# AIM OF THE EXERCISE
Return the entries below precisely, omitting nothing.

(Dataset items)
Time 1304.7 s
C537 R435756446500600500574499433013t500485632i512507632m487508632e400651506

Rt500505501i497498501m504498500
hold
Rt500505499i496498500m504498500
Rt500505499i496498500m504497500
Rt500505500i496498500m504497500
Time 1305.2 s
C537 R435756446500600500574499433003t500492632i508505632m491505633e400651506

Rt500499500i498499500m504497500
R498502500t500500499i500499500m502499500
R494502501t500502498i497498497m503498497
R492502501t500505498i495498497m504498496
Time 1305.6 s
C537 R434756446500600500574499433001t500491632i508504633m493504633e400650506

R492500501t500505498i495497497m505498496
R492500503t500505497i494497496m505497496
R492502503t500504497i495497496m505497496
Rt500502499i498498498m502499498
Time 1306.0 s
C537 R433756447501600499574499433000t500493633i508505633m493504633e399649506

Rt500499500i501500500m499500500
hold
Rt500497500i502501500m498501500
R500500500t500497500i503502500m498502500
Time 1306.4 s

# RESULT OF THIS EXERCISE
Time 1304.7 s
C537 R435756446500600500574499433013t500485632i512507632m487508632e400651506

Rt500505501i497498501m504498500
hold
Rt500505499i496498500m504498500
Rt500505499i496498500m504497500
Rt500505500i496498500m504497500
Time 1305.2 s
C537 R435756446500600500574499433003t500492632i508505632m491505633e400651506

Rt500499500i498499500m504497500
R498502500t500500499i500499500m502499500
R494502501t500502498i497498497m503498497
R492502501t500505498i495498497m504498496
Time 1305.6 s
C537 R434756446500600500574499433001t500491632i508504633m493504633e400650506

R492500501t500505498i495497497m505498496
R492500503t500505497i494497496m505497496
R492502503t500504497i495497496m505497496
Rt500502499i498498498m502499498
Time 1306.0 s
C537 R433756447501600499574499433000t500493633i508505633m493504633e399649506

Rt500499500i501500500m499500500
hold
Rt500497500i502501500m498501500
R500500500t500497500i503502500m498502500
Time 1306.4 s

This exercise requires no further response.